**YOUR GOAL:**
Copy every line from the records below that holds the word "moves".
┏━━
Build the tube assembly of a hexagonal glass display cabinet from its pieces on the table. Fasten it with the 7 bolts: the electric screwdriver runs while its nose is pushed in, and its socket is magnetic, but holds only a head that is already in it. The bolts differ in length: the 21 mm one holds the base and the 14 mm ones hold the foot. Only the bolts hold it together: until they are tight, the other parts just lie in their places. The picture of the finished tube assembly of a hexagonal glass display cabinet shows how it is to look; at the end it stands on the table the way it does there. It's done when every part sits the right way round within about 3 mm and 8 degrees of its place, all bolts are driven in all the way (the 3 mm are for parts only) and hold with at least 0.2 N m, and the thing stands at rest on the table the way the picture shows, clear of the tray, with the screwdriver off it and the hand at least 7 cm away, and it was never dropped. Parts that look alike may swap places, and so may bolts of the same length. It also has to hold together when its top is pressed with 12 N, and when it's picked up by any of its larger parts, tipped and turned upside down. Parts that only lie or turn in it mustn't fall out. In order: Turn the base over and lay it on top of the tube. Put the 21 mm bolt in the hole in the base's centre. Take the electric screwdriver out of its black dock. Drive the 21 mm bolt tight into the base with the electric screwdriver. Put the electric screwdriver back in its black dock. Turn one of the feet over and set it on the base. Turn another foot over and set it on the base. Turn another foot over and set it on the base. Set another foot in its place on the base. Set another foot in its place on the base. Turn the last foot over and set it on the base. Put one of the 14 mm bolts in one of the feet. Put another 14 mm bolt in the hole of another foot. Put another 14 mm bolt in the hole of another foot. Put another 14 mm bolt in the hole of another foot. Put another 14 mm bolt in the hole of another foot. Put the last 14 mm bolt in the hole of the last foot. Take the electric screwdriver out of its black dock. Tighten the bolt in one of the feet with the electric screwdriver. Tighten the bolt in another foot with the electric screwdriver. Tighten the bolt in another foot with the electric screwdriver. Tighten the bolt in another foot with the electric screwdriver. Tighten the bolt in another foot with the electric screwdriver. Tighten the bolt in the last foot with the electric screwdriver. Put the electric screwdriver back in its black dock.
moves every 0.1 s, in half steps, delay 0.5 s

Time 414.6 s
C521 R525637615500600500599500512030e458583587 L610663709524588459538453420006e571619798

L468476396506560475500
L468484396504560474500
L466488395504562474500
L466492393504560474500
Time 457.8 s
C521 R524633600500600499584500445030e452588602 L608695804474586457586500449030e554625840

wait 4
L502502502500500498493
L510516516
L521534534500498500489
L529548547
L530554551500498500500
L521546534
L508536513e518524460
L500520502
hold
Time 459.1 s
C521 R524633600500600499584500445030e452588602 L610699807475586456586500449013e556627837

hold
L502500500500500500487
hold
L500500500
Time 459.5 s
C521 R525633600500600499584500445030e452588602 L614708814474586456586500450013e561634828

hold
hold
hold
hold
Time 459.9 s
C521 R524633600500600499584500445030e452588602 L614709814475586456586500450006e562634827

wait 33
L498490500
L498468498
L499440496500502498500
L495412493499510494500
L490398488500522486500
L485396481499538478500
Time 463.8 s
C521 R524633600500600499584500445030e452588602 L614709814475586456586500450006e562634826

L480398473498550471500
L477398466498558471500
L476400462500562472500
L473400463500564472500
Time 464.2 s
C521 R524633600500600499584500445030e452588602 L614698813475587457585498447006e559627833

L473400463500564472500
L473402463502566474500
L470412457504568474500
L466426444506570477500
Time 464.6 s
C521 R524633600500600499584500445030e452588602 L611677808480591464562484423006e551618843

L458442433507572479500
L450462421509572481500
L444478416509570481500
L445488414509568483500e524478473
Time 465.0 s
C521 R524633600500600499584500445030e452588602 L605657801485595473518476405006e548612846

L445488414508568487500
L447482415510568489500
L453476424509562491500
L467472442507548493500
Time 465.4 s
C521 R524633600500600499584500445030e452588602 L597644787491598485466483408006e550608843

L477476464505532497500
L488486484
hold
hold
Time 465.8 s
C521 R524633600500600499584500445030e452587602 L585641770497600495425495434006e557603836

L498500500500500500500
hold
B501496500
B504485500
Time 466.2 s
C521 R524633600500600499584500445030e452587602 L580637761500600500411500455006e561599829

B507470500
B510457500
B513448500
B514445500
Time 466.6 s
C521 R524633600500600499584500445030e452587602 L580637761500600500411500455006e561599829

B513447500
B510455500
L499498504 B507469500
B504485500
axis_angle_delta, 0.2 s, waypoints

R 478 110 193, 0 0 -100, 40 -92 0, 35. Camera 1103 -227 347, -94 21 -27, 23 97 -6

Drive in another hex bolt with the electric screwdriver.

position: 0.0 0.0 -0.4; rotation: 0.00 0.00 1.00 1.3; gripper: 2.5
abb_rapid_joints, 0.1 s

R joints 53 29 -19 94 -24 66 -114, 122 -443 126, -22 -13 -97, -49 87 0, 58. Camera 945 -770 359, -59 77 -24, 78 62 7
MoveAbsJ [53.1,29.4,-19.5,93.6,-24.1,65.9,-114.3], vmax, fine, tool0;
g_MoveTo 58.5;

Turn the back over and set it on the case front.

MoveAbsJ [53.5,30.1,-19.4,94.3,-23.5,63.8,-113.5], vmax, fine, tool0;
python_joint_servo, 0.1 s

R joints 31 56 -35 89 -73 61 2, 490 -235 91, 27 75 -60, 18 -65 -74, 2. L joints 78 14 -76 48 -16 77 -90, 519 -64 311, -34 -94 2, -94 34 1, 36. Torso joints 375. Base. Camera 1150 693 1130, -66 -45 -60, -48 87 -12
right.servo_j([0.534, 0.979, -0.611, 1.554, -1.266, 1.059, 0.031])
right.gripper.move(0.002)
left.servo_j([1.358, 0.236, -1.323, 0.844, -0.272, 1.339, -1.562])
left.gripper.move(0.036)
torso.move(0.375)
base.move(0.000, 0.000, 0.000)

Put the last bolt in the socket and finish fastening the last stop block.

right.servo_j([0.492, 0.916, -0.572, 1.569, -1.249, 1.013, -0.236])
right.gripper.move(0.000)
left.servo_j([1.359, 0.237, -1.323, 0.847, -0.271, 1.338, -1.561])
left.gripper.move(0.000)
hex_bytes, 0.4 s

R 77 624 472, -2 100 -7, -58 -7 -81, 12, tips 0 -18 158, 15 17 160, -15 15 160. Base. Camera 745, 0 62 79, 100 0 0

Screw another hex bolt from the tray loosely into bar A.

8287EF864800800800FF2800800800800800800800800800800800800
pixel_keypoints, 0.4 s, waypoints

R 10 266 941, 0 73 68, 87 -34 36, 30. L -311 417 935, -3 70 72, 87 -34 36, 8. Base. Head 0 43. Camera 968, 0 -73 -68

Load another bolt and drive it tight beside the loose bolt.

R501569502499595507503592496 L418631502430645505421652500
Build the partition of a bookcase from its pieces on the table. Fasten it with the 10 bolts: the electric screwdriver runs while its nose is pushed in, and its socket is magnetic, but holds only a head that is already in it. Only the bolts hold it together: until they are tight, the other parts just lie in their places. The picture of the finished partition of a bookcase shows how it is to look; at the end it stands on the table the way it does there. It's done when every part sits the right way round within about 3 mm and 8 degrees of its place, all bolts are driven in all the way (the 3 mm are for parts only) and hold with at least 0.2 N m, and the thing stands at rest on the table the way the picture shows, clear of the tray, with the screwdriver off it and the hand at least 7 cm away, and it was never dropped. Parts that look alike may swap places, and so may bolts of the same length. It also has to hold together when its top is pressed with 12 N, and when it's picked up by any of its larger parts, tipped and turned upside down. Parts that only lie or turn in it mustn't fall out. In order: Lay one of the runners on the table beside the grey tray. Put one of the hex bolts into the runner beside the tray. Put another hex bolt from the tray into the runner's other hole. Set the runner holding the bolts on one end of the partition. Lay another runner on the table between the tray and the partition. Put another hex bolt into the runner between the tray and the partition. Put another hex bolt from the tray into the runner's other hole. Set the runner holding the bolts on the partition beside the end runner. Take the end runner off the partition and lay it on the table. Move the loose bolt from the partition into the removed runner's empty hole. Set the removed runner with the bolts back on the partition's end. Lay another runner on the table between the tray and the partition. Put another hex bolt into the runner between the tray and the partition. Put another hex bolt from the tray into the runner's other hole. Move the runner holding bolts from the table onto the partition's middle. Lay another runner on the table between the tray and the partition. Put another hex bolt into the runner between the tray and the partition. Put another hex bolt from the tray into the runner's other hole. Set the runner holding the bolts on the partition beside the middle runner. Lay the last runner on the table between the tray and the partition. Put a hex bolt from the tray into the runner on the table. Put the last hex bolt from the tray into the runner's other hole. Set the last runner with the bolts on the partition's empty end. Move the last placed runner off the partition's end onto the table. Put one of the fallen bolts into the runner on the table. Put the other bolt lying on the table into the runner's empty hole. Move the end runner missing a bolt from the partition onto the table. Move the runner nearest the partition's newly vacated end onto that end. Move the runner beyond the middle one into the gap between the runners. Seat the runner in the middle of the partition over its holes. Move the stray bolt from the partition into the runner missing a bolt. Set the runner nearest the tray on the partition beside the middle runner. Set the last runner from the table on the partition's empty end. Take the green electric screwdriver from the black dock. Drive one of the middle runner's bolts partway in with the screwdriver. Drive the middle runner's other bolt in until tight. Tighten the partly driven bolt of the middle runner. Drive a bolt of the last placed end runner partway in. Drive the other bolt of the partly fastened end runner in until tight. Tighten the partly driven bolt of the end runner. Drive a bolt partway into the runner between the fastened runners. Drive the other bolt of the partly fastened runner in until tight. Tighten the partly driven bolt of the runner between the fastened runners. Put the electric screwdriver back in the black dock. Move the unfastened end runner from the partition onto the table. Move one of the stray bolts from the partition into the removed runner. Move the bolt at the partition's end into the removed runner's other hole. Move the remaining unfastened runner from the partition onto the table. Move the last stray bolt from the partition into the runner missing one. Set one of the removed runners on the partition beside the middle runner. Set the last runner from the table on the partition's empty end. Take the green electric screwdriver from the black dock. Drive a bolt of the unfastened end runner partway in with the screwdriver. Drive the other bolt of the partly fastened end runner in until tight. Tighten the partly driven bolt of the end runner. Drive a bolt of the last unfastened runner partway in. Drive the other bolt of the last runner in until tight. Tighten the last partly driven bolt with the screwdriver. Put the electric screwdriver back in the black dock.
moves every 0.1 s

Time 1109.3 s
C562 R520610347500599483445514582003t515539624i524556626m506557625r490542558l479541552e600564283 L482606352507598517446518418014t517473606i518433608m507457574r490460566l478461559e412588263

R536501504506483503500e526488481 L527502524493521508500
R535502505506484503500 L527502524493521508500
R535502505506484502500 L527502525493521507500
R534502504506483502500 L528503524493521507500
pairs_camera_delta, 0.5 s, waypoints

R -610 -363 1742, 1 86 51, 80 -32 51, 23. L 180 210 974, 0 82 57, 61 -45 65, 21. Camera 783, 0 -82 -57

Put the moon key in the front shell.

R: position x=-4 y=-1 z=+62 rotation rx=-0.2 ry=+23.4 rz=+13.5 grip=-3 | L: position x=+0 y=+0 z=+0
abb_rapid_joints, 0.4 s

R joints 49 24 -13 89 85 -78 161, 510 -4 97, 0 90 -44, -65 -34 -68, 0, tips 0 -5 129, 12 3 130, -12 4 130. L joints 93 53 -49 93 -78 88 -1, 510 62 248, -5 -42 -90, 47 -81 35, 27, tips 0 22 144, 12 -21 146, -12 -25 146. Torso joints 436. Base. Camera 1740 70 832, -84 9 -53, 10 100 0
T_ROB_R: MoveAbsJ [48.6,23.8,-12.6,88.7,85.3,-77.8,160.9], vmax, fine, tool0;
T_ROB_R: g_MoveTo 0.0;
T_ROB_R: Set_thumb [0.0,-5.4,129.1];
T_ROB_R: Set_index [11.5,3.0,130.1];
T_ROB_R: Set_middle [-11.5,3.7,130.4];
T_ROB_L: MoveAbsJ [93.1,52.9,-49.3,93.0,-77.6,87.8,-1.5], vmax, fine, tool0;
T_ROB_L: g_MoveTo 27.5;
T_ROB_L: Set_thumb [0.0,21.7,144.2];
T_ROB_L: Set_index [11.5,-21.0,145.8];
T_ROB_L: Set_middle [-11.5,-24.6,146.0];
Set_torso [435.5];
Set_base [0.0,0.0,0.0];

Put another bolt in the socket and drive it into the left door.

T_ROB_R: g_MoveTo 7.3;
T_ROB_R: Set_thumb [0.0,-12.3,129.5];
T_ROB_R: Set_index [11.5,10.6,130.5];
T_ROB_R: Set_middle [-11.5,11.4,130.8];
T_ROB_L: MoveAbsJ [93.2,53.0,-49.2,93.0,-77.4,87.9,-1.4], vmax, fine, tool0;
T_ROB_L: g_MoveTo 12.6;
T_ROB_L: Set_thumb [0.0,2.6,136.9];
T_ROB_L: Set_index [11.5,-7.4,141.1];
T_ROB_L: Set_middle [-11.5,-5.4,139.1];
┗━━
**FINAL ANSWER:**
moves every 0.1 s, in half steps, delay 0.5 s
moves every 0.1 s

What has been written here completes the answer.